What is the most common mistake that retirees make when choosing where to settle?
Many retirees are relocating without due diligence. Many people relocate on a whim. Many people made a move to a place that they thought was a dream destination only to find it otherwise. The pace of life may be too fast or slow. The area may lack a sense of community. Before your retirement date, plan to spend some time in your chosen destination to get a feel.
What are some tips for living on a fixed income in retirement?
Living on a fixed income in retirement can be challenging. Retirees can adapt to living on a fixed income by tracking expenses, creating a budget to manage living expenses, and paying off debt.
What are the top factors retirees should consider in choosing which state to retire in?
The top factors retirees should consider in choosing which state to retire in are taxes, insurance, housing cost, everyday expenses, quality and cost of healthcare, and quality of life.
In evaluating the best states to retire, what are the top five indicators?
The top five indicators should be crime rate, cost of living, 60 & overpopulation, average property prices, and healthcare.
The financial impact of the pandemic has many Americans reevaluating their retirement plans. What are some new points of concern for future retirees in considering where to retire?
COVID-19 pandemic has impacted many Americans’ retirement plans by having to retire later than planned, now not being able to retire at all, or being forced into retirement. In this circumstance, seeking help from a financial advisor can be beneficial. With regulatory changes, whether one has a financial advisor is going to make a big difference. Another concern is the healthcare system is overwhelmed; many non-emergency procedures are being postponed. This may reduce the quality of life for many retirees.
Should states work to attract retirees? What are the pros and cons of having a large retiree population?
Many states view retirees as a fiscal windfall. Attracting retirees can be a key economic development strategy. Several states have developed fiscal strategies for attracting recent retirees. For example, over 20 states have significantly reduced death- and gift-tax burdens since 1985. Instead of using fiscal policy to recruit retirees, I think states should focus on marketing their amenities.

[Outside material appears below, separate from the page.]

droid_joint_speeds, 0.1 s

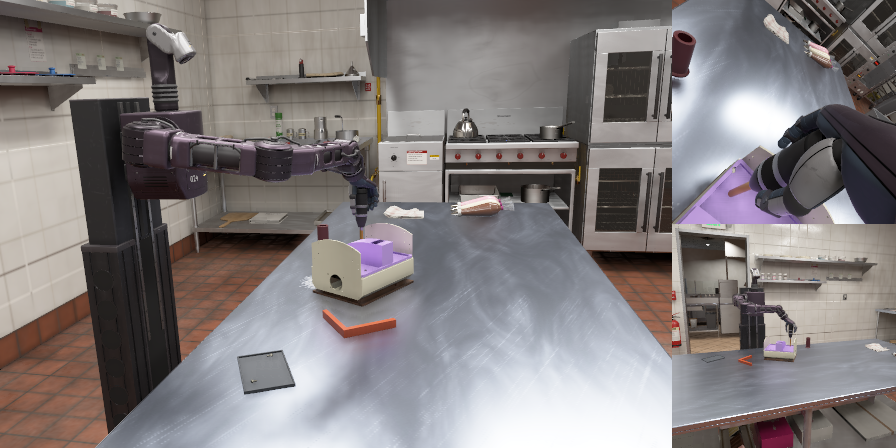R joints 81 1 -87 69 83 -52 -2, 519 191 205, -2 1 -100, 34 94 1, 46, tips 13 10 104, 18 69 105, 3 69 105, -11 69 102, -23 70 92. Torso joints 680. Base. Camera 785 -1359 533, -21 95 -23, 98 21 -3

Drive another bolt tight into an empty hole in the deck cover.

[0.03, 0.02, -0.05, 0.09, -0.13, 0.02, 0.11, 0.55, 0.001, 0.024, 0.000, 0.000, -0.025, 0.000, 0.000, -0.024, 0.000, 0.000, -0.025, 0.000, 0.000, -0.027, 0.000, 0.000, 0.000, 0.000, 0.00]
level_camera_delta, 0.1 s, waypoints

The main advantage of having a large retiree population is the growth of the service industry. The retirees require a wide range of services. They are also model citizens. They volunteer in large numbers and help out in their churches, local charities, and community improvement efforts.
The main disadvantage of a large retiree population is higher health-care costs. Older people are more prone to illnesses and ailments; as such, an increasing number of sick persons will put pressure on health-care facilities, which might not be able to cope with the demand. The likelihood of having diabetes, hypertension, and cancer increase with age.

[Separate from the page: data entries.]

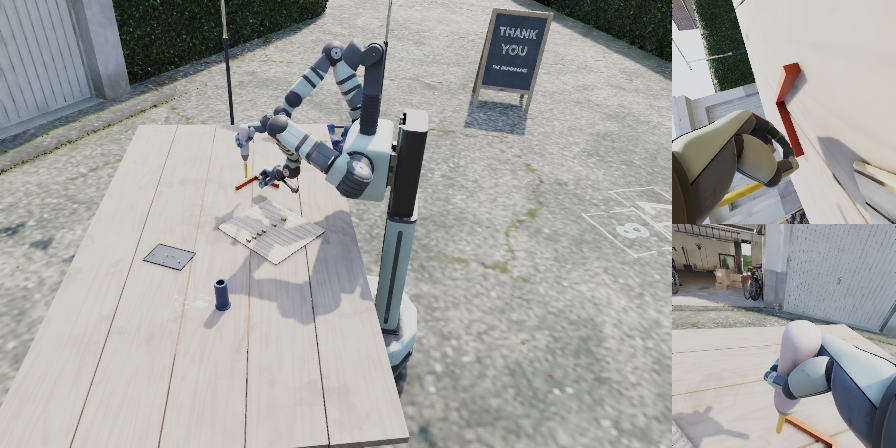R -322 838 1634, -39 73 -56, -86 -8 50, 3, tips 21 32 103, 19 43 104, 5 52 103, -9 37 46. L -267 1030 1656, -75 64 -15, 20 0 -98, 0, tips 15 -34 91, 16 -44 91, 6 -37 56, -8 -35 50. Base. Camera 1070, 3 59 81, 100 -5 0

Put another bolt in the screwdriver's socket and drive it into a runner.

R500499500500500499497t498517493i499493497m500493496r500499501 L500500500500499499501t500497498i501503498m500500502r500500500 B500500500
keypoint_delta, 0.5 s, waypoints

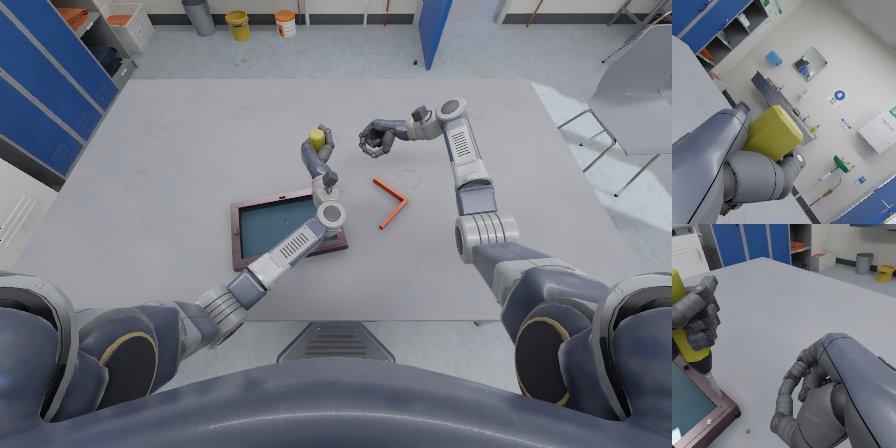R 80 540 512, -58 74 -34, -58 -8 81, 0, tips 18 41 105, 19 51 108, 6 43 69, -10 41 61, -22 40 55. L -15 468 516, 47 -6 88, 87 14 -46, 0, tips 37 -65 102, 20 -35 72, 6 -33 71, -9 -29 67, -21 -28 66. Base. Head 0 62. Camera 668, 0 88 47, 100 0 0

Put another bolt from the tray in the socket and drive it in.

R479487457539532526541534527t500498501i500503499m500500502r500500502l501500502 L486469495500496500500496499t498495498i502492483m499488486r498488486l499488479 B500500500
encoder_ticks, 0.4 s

Should retirees be exempt from certain state and local taxes?
Retirees could be exempt from state and local taxes. Sales taxes tend to penalize lower-income individuals more than higher-income individuals because the former group necessarily must spend more of their income than the latter. Most retirees will fall in the former group.
How might changes to the tax code influence retirement security?
With the decline of traditional pensions, most of us are now responsible for saving for our retirement. Changes in the tax code will affect your ability to save money for retirement and influence how you use the funds over time. For example, the recent tax code change by SECURE Act has changed the start date for RMDs to age 72, eliminate age restriction to contribute to IRA, expands the use of 401(k) plans, and many more.